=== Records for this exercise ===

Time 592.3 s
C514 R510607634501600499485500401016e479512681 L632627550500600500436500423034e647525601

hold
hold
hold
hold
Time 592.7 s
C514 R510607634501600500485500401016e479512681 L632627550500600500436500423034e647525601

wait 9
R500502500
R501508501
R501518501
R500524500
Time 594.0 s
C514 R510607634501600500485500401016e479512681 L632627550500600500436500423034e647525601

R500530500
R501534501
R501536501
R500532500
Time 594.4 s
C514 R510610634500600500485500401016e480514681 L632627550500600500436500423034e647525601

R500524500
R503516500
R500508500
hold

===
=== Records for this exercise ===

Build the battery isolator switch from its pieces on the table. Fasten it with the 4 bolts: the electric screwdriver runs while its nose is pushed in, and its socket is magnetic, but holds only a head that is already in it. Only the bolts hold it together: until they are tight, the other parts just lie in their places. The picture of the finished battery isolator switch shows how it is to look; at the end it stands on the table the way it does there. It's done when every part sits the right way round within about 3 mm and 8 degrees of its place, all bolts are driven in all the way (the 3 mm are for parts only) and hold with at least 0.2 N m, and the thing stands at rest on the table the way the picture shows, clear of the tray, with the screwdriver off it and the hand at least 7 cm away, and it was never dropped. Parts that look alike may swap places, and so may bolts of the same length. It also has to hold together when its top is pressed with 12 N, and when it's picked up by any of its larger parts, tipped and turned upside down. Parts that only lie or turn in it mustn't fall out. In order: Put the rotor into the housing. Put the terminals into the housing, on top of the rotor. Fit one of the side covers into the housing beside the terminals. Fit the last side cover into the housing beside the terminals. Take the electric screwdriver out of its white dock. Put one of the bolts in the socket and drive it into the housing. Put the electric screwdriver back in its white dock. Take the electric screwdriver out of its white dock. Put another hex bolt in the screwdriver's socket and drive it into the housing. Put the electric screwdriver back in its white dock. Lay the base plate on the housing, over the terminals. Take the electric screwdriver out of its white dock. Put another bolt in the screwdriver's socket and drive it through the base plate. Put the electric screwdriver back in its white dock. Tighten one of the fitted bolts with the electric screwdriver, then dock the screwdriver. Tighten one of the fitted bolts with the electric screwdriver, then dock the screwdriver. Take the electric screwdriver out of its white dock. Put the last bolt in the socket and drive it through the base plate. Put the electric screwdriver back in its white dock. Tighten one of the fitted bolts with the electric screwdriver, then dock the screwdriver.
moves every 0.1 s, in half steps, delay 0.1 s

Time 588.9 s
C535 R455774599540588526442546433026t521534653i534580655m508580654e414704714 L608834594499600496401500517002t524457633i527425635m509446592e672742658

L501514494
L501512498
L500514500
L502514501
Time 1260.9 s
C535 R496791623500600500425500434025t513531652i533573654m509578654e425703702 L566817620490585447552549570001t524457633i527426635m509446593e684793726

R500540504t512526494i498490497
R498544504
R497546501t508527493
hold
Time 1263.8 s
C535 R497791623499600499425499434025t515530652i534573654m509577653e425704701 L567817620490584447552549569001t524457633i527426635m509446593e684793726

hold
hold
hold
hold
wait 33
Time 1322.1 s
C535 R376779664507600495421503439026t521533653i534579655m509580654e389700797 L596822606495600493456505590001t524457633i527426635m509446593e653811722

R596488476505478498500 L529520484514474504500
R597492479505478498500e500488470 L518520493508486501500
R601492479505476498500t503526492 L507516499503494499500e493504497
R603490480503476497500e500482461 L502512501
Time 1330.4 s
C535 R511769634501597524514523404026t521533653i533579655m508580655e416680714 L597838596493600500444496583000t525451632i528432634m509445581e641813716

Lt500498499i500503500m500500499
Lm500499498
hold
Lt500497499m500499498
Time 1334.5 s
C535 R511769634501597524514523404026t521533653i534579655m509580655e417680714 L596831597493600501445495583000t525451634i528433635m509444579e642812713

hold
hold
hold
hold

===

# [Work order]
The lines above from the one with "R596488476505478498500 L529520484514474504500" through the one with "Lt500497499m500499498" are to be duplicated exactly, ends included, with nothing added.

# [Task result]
R596488476505478498500 L529520484514474504500
R597492479505478498500e500488470 L518520493508486501500
R601492479505476498500t503526492 L507516499503494499500e493504497
R603490480503476497500e500482461 L502512501
Time 1330.4 s
C535 R511769634501597524514523404026t521533653i533579655m508580655e416680714 L597838596493600500444496583000t525451632i528432634m509445581e641813716

Lt500498499i500503500m500500499
Lm500499498
hold
Lt500497499m500499498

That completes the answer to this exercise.